Bien vu Robert de Grenoble 🙂
Merci très belle leçon. Bonne application instructive
Merci Lilou !
Merci beaucoup pour ces rappels
C’est un plaisir pour nous de vous être utiles :-).
Bonjour Sandrine,
Merci pour cet article et au passage pour vos dictées que j’adore faire sur papier pour ne pas être influencée par le « correcteur » automatique ?
J’ai consulté cet article quant à tabou au féminin pluriel.
J’ai lu que tabou est ou était un adjectif invariable et que l’accord en genre et en nombre est devenu toléré.

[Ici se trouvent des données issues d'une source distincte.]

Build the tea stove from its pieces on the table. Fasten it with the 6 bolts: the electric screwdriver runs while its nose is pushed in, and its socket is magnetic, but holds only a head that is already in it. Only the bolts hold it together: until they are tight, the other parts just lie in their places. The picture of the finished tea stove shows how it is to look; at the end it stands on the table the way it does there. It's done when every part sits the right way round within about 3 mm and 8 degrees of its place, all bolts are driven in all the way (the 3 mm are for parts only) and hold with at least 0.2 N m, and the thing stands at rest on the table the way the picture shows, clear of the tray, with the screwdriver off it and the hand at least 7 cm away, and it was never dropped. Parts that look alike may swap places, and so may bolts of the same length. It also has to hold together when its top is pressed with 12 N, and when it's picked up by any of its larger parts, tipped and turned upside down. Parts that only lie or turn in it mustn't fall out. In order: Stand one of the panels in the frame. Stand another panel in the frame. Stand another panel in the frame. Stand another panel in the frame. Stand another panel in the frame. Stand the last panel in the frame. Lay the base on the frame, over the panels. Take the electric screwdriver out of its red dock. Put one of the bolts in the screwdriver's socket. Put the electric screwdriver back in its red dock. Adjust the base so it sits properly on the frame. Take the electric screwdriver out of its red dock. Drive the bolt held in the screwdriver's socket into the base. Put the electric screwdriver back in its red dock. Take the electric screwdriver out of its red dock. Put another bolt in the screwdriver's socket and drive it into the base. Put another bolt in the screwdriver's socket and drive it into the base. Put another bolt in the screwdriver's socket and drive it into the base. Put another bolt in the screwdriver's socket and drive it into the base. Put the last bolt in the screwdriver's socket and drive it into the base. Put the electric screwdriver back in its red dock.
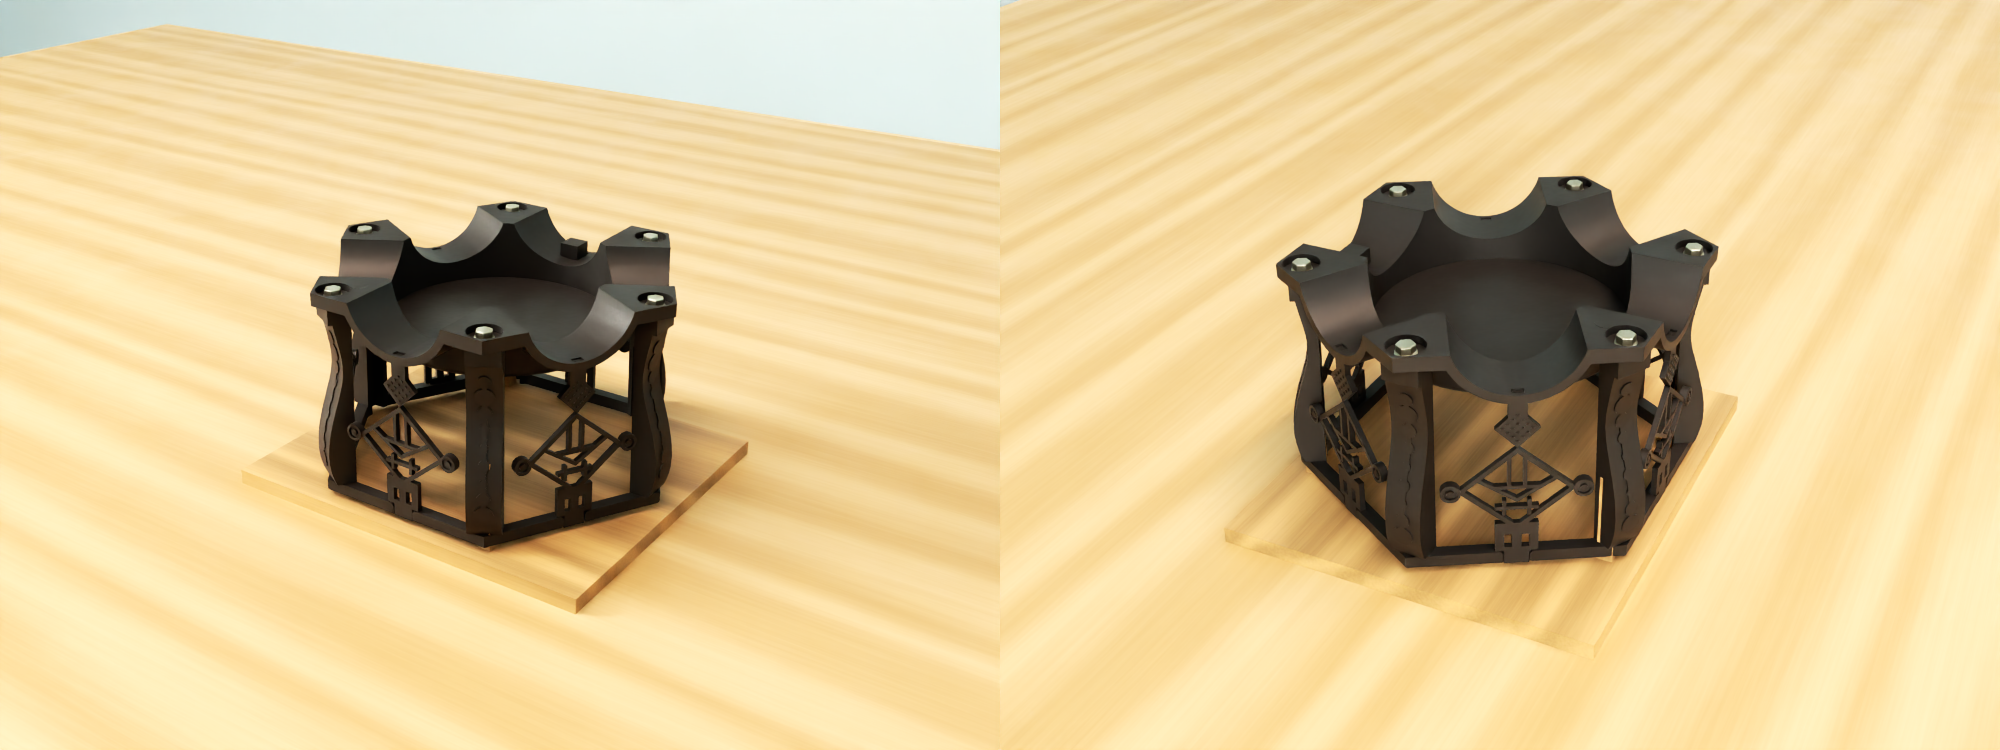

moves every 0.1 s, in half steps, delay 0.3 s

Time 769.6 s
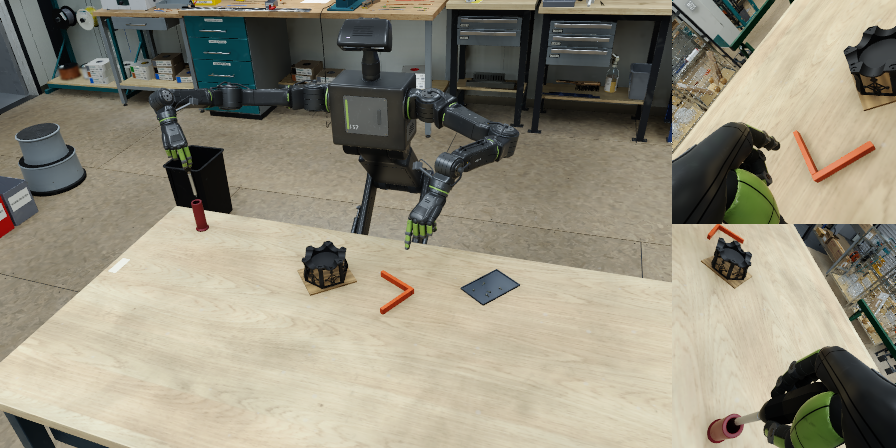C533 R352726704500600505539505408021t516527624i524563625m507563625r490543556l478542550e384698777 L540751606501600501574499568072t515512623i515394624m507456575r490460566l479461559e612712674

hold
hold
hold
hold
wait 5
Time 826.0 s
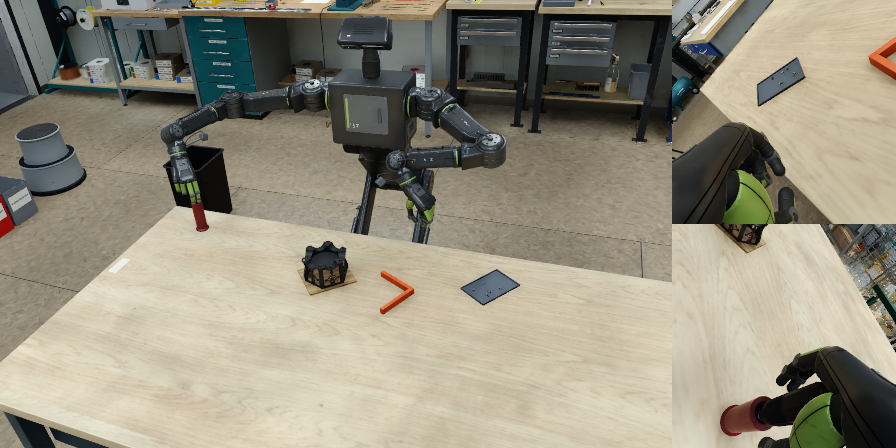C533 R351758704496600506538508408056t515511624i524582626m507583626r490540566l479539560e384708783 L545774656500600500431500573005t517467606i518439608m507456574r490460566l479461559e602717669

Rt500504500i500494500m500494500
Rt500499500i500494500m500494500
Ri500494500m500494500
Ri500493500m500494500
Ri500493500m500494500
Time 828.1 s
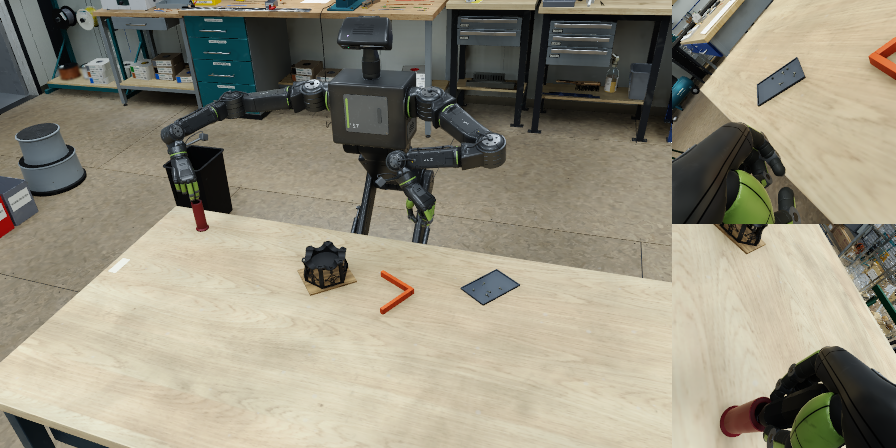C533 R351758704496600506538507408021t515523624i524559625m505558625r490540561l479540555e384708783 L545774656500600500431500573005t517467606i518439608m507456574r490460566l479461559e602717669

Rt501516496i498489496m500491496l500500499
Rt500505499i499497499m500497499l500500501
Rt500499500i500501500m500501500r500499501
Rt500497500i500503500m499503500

Projet Voltaire est mon site de référence, pouvez vous me confirmer cela s’il vous plaît.
Bien cordialement,
Mélina
Bonsoir Mélina, merci pour votre message qui me fait très plaisir. C’est super que vous fassiez les dictées du dimanche matin ! Je suis certaine que vous évitez bon nombre de pièges :-). Concernant votre question, où avez-vous lu que « tabou » était invariable ? C’est bien un adjectif qui s’accorde en genre et en nombre… Bonne soirée.
SEMBLENT ! Pardon…
Je reviens !
Je pense que le contexte apporte l’éclairage nécessaire. Cette maison est bénie ; ceux qui l’habitent semble si heureux (Dieu doit les protéger…)/Cette maison est bénite (le curé du village est passé un jour la bénir…).
Bonne soirée (qu’elle soit bénie, pas forcément bénite :)) ! ).
Bonjour, Sandrine. Je ne comprends pas très bien la distinction entre béni et bénit. Ou plutôt je crois comprendre que bénit s’applique strictement à des choses (ou des personnes) dont on est certain qu’elles ont reçu concrètement la bénédiction d’un prêtre. Cependant, pour ce qui est des exemples donnés, est-ce qu’un enfant et une maison (on bénit bien des bateaux , et peut-être aussi des avions, etc.) ne peuvent pas avoir été bénis (tiens, là, au fait,dans la conjugaison, c’est toujours « i » !) par un prêtre ? (Un jour, peut-être pas, encore que…).
En un mot, cette règle, ou du moins son énonciation, me paraît personnellement un peu confuse… Amicalement.
Bonjour Sandrine et un grand merci pour ces éclairages. J’aurais aimé que soit évoqué l’adjectif « partisan » (je suis partisan de…), comment dire au féminin ?! Merci par avance de votre réponse.
Bonjour Geneviève, c’est toujours avec plaisir ! Vous avez raison, j’aurais pu ajouter à la liste l’adjectif partisan qui fait « partisane » au féminin, avec un seul « n ». Il pourrait être tentant, en effet, d’écrire « partisant’ avec un « t » et d’ajouter un « e » au féminin ! Bon après-midi.